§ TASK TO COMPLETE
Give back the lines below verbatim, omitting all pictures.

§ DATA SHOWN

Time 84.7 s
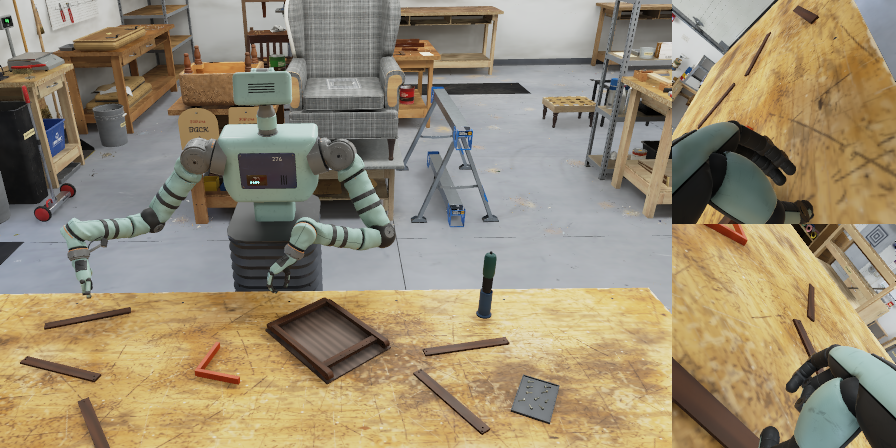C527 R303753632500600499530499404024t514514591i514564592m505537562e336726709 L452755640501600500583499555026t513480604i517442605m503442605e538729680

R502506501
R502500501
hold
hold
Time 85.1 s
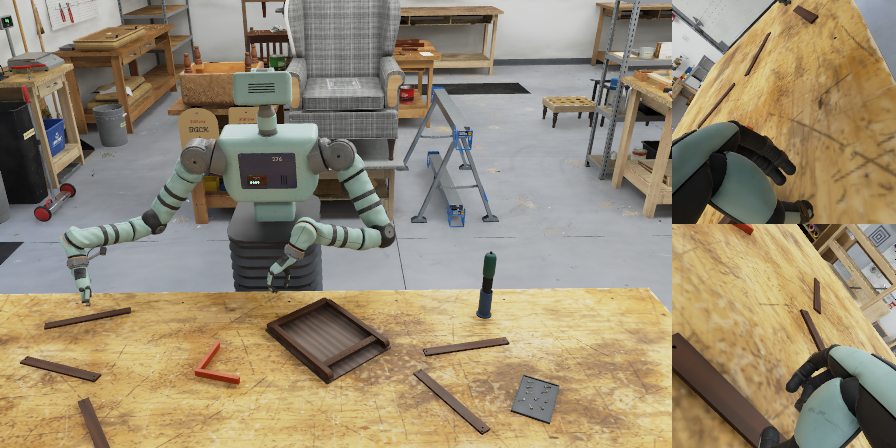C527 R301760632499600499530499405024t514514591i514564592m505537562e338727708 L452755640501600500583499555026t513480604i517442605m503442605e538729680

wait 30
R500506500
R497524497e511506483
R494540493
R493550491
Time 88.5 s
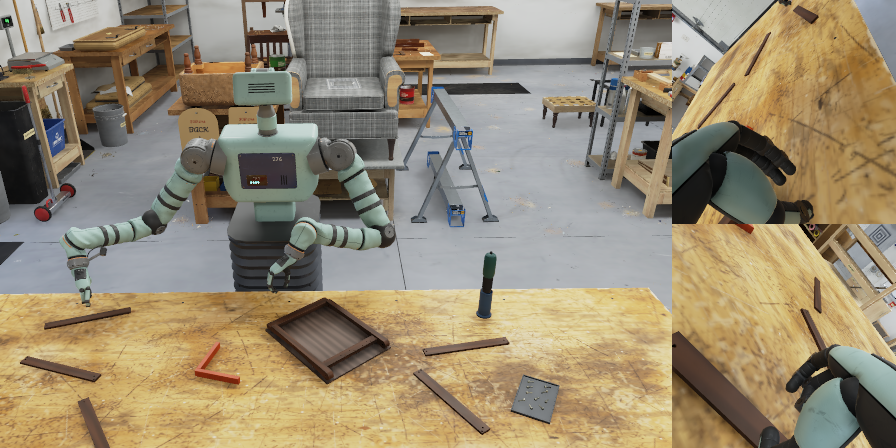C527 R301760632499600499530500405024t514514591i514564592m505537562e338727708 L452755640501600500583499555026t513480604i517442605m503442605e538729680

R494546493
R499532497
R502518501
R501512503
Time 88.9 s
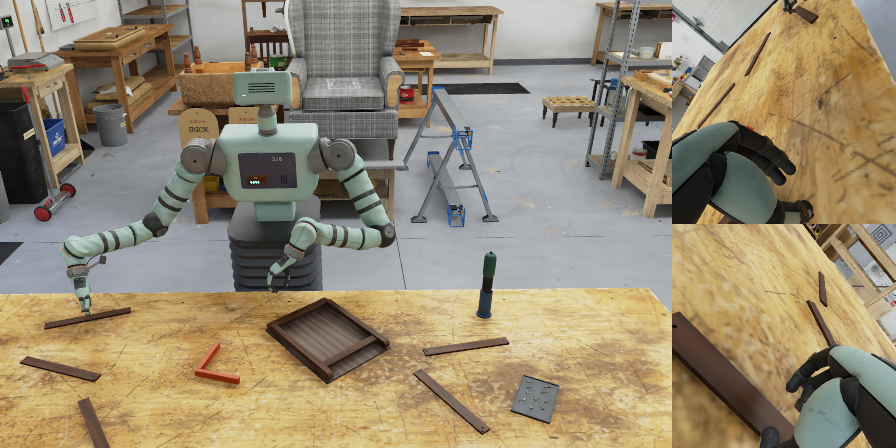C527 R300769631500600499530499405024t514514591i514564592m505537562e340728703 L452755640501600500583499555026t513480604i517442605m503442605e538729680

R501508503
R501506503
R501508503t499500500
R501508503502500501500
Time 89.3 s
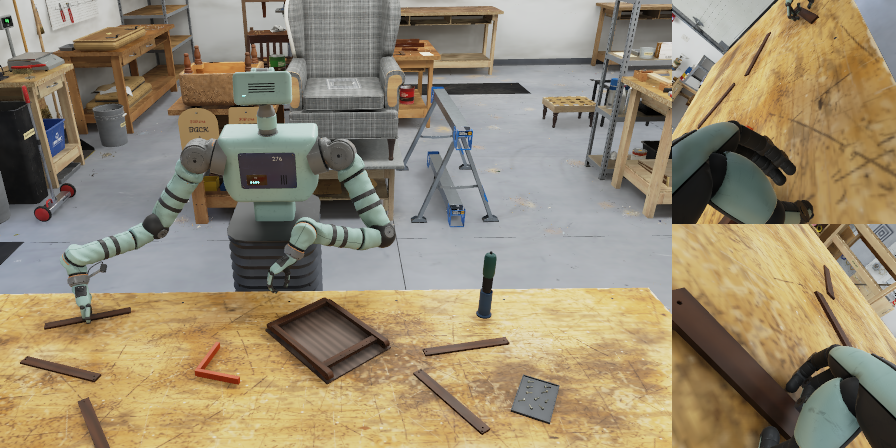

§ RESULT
Time 84.7 s
C527 R303753632500600499530499404024t514514591i514564592m505537562e336726709 L452755640501600500583499555026t513480604i517442605m503442605e538729680

R502506501
R502500501
hold
hold
Time 85.1 s
C527 R301760632499600499530499405024t514514591i514564592m505537562e338727708 L452755640501600500583499555026t513480604i517442605m503442605e538729680

wait 30
R500506500
R497524497e511506483
R494540493
R493550491
Time 88.5 s
C527 R301760632499600499530500405024t514514591i514564592m505537562e338727708 L452755640501600500583499555026t513480604i517442605m503442605e538729680

R494546493
R499532497
R502518501
R501512503
Time 88.9 s
C527 R300769631500600499530499405024t514514591i514564592m505537562e340728703 L452755640501600500583499555026t513480604i517442605m503442605e538729680

R501508503
R501506503
R501508503t499500500
R501508503502500501500
Time 89.3 s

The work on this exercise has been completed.